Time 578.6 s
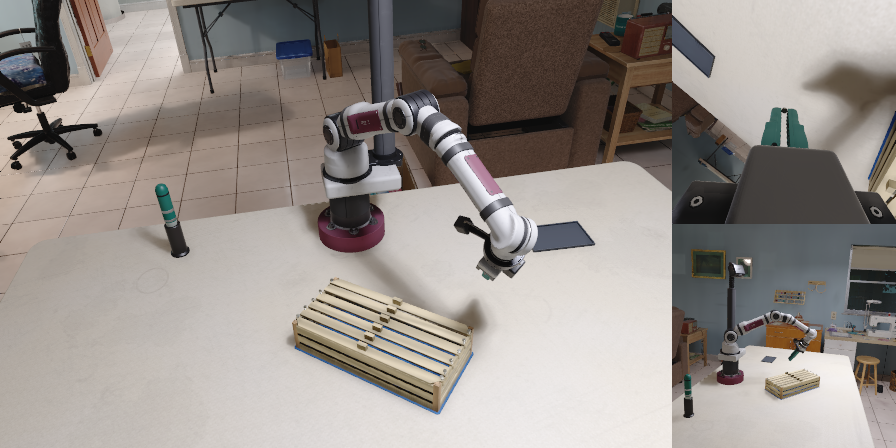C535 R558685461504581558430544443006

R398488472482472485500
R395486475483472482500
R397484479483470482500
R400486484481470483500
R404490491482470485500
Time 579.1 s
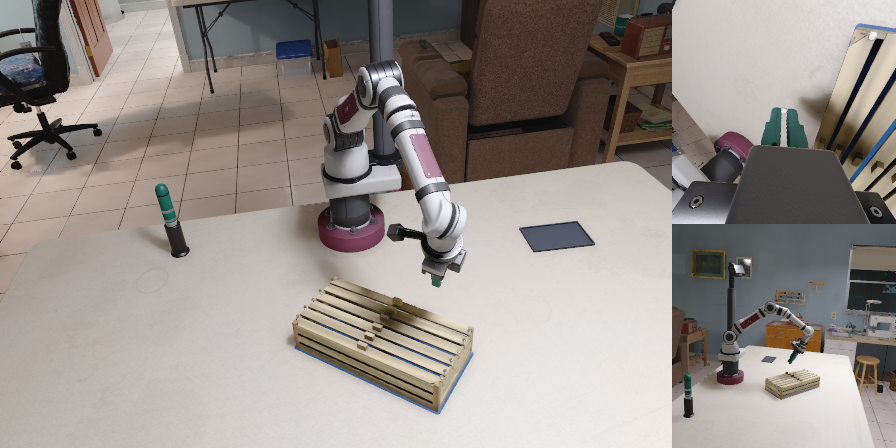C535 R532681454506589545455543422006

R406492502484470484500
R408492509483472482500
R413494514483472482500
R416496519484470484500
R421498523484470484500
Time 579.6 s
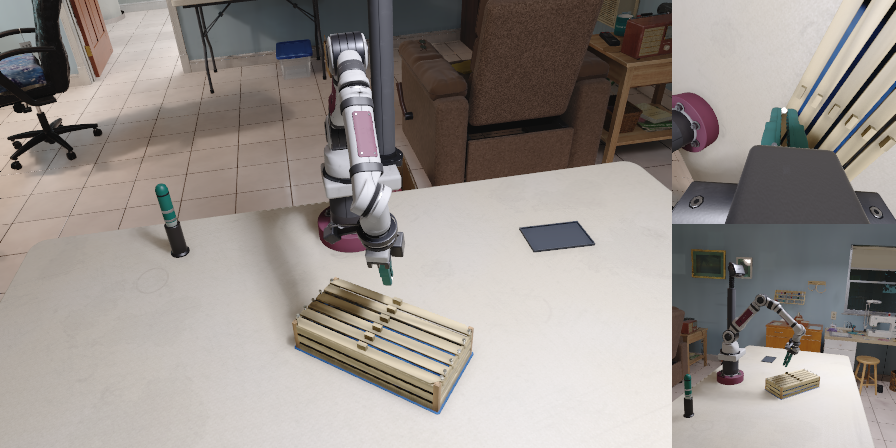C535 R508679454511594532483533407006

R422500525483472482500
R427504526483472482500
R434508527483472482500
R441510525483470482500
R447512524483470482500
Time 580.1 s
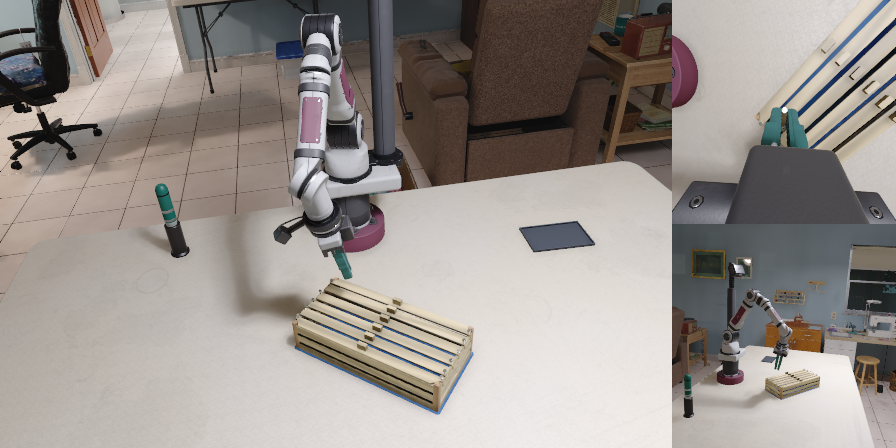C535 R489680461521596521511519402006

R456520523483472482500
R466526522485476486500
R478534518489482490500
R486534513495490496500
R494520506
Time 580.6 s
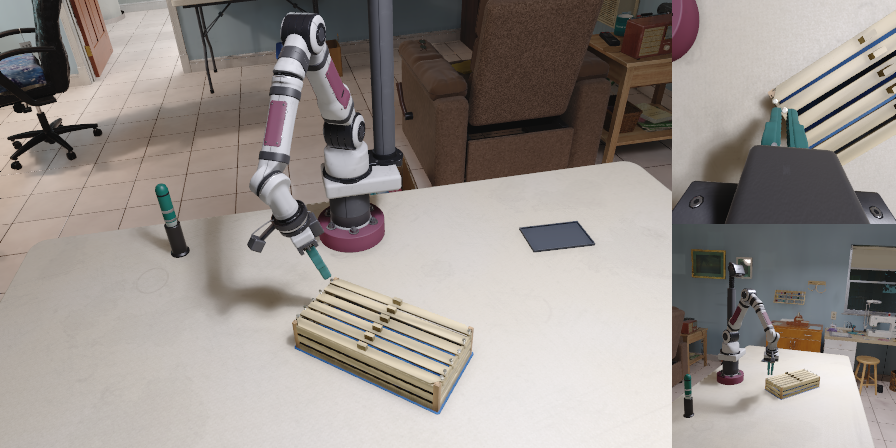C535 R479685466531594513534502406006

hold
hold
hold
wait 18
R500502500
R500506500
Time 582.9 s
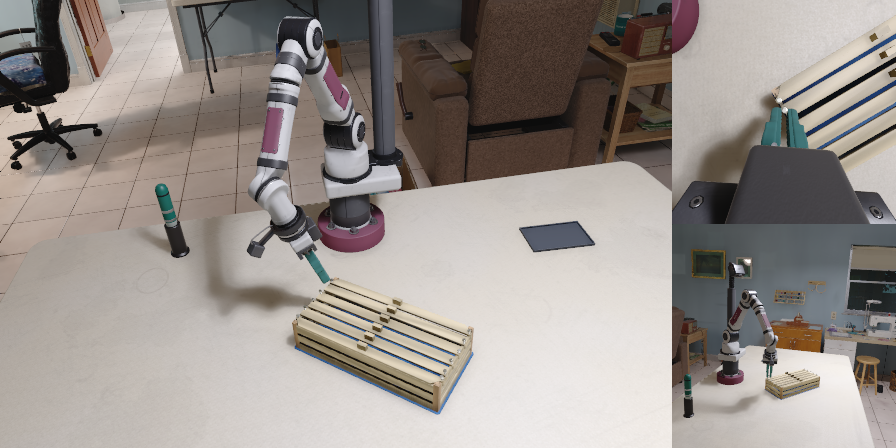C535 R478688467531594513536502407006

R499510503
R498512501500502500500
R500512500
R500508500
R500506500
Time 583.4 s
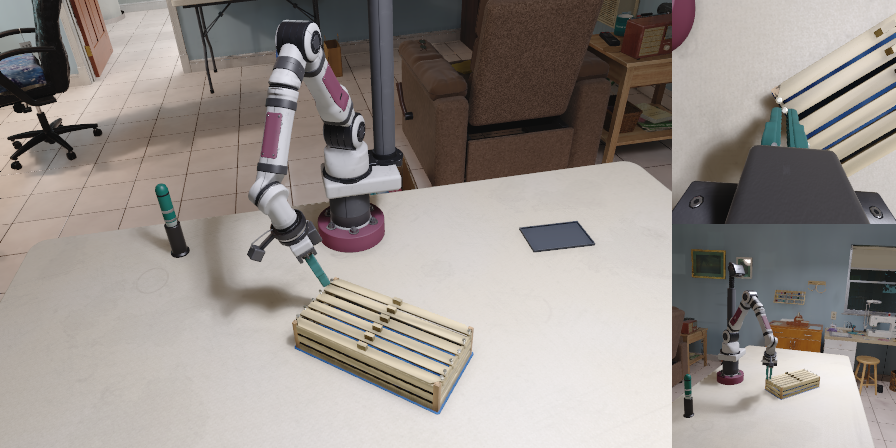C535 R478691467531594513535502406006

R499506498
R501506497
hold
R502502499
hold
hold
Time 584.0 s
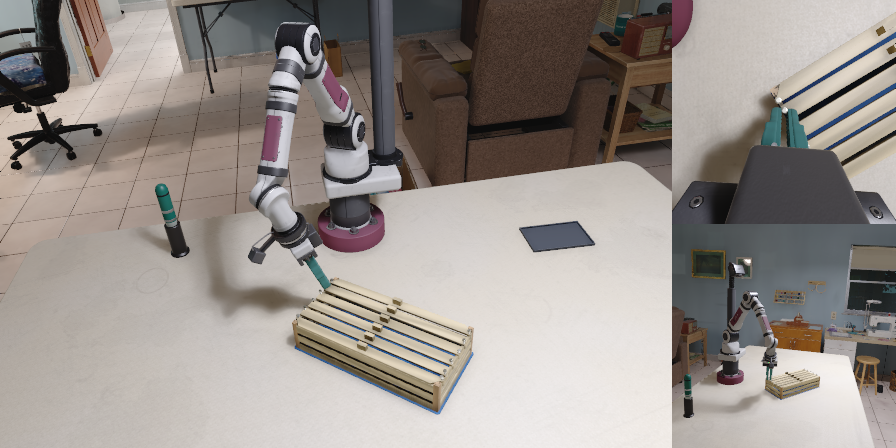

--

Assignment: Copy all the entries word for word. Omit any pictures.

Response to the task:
Time 578.6 s
C535 R558685461504581558430544443006

R398488472482472485500
R395486475483472482500
R397484479483470482500
R400486484481470483500
R404490491482470485500
Time 579.1 s
C535 R532681454506589545455543422006

R406492502484470484500
R408492509483472482500
R413494514483472482500
R416496519484470484500
R421498523484470484500
Time 579.6 s
C535 R508679454511594532483533407006

R422500525483472482500
R427504526483472482500
R434508527483472482500
R441510525483470482500
R447512524483470482500
Time 580.1 s
C535 R489680461521596521511519402006

R456520523483472482500
R466526522485476486500
R478534518489482490500
R486534513495490496500
R494520506
Time 580.6 s
C535 R479685466531594513534502406006

hold
hold
hold
wait 18
R500502500
R500506500
Time 582.9 s
C535 R478688467531594513536502407006

R499510503
R498512501500502500500
R500512500
R500508500
R500506500
Time 583.4 s
C535 R478691467531594513535502406006

R499506498
R501506497
hold
R502502499
hold
hold
Time 584.0 s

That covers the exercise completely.